Plasma. Blood is aspirated from the median basilic vein of adults under aseptic conditions with a dry, chilled, 10 c.c. glass syringe (gauge of
needle, 19). The blood is immediately transferred to cold paraffined glass tubes and centrifuged in ice at high speed (3,000 revolutions) for 5 minutes. The plasma is at once pipetted off with a paraffined pipette into another cold paraffined tube, which was kept on ice ready for use. Several paraffined pipettes are prepared with bulbs to be kept in readiness, because it has been found that although the plasma remains liquid for some time in the paraffined tube it coagulates in the pipette used for making the cultures in from two to ten minutes. It is usually necessary to use a fresh pipette after changing two or three cultures.
Extract. The extract is prepared from tissues taken from adult or fetal cadavers, and cut into small pieces. Equal parts of Ringer's solution are added, the whole is placed in cold storage for 48 hours, after which it is centrifuged and the supernatant fluid pipetted off. This fluid may then be kept for some time in cold storage.
Making of Cultures.-Pieces of the various fetal tissue taken from fresh fetal cadavers are placed in Ringer's solution or in serum and cut to the proper size with a cataract knife. The plasma is first spread on the cover-glass, and equal parts of Ringer's solution are added and thoroughly mixed with it. The object of this procedure is to obtain a clot which can adhere firmly to the cover-glass, because it was found that when the plasma was diluted with the Ringer's solution first coagulation took place too rapidly, thereby preventing a thorough embedding of the tissue. On the other hand, when the Ringer's solution is spread first and the plasma added afterwards the clot does not adhere firmly, often contracting to such an extent as to become separated from the cover-glass, thereby destroying the culture. Then the tissue is put into the medium and the extract immediately added. The medium usually coagulates about the piece within a few seconds.
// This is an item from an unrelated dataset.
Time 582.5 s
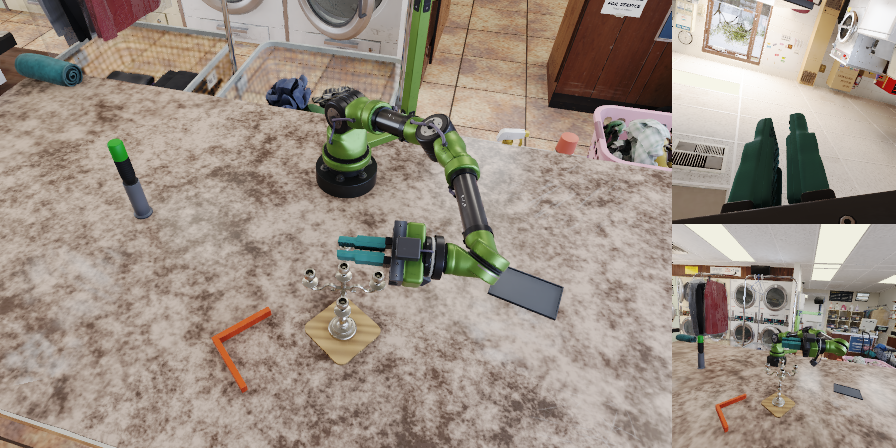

A reasonable amount of speed and strict aseptic precautions are observed throughout. The preparations are next placed over a concave slide hermetically sealed with paraffin and incubated at 38°C., and the tissues allowed to grow. When a fresh amount of growth has taken place after a period varying from 24 to 96 hours, the tissues are removed from their medium, washed, and transferred to a fresh medium. The time of the transfer depends upon the condition. of the medium and the activity of the growth. Observations are taken at intervals of 12, 24, 48, and even 96 hours. Observations are likewise made of cultures fixed and stained with hematoxylin and with Giemsa stain.
With the technique described above, it became possible to keep a strain of connective tissue cells, derived from a piece of skin which was obtained from a fresh four months old fetal cadaver, in a condition of active life in vitro for more than two months.
When the fragments of fetal heart tissue, obtained from fresh cadavers,
were introduced into a medium composed of equal parts of human plasma and Ringer's solution, and incubated at 38°C. for 16 hours, macroscopic examination of the culture showed the fragments as sharply outlined masses in a slightly opalescent medium with no evidences of cell proliferation. In from 18 to 24 hours cell proliferation manifested itself, in some cases by the appearance of many cells spreading out or budding from the original piece; in other cases by the presence of only a few scattered cells.
The rate and extent of growth varied and probably depended on the vitality of the tissue, the constituents of the medium, and the changes that developed in it. Where there was a tendency for the proliferating cells to grow in one or two planes the growth was greater and more rapid than where the cells appeared to grow in several planes. In the latter case the growth was also more dense.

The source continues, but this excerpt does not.